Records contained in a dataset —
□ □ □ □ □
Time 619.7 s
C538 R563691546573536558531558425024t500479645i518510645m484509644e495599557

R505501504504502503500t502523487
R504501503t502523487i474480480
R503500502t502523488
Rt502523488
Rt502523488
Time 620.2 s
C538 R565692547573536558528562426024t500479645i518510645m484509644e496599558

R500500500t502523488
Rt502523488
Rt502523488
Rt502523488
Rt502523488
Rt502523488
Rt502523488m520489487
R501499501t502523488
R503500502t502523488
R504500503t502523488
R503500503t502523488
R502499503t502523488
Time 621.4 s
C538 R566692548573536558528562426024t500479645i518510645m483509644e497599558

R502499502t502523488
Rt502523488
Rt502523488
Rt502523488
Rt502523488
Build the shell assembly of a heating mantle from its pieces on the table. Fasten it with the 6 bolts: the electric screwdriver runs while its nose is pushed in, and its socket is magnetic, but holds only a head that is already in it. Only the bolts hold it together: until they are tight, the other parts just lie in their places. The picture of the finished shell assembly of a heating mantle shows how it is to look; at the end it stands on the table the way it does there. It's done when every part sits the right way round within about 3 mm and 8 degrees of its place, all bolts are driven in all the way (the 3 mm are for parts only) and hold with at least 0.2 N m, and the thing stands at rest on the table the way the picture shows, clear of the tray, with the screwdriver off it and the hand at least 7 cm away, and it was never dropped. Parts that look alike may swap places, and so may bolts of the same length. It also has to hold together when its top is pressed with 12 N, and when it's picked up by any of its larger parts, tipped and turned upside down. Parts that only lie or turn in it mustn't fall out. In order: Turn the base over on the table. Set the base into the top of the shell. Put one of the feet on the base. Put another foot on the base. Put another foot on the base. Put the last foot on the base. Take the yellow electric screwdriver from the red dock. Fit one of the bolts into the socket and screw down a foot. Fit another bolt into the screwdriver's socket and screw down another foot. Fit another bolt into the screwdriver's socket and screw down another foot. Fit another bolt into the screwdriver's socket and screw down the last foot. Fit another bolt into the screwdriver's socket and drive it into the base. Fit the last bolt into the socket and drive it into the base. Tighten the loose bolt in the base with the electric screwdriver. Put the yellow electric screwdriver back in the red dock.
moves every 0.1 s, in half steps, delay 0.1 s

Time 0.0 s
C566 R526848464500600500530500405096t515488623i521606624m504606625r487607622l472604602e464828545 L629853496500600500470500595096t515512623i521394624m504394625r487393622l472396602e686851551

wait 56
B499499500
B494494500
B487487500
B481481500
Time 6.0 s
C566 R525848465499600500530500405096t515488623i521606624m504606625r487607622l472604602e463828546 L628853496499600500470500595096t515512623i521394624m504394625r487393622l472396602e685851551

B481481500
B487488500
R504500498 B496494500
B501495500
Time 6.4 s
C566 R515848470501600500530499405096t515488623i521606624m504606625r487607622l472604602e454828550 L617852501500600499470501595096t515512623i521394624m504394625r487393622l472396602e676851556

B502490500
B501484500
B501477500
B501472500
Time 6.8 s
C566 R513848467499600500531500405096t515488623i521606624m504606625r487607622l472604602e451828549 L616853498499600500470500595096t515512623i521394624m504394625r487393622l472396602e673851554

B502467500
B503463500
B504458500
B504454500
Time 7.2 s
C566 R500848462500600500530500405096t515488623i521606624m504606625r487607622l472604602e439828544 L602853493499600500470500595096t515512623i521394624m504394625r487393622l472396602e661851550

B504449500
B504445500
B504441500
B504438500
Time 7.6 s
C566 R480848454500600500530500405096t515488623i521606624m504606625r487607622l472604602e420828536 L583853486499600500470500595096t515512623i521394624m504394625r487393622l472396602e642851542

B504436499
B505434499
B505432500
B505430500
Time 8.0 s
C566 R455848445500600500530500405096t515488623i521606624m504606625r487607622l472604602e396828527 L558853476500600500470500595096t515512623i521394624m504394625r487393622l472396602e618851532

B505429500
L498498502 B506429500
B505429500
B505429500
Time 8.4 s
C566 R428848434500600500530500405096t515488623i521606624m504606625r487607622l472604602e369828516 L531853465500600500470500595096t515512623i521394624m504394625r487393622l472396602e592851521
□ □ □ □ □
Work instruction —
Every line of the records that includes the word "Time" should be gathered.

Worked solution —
Time 619.7 s
Time 620.2 s
Time 621.4 s
Time 0.0 s
Time 6.0 s
Time 6.4 s
Time 6.8 s
Time 7.2 s
Time 7.6 s
Time 8.0 s
Time 8.4 s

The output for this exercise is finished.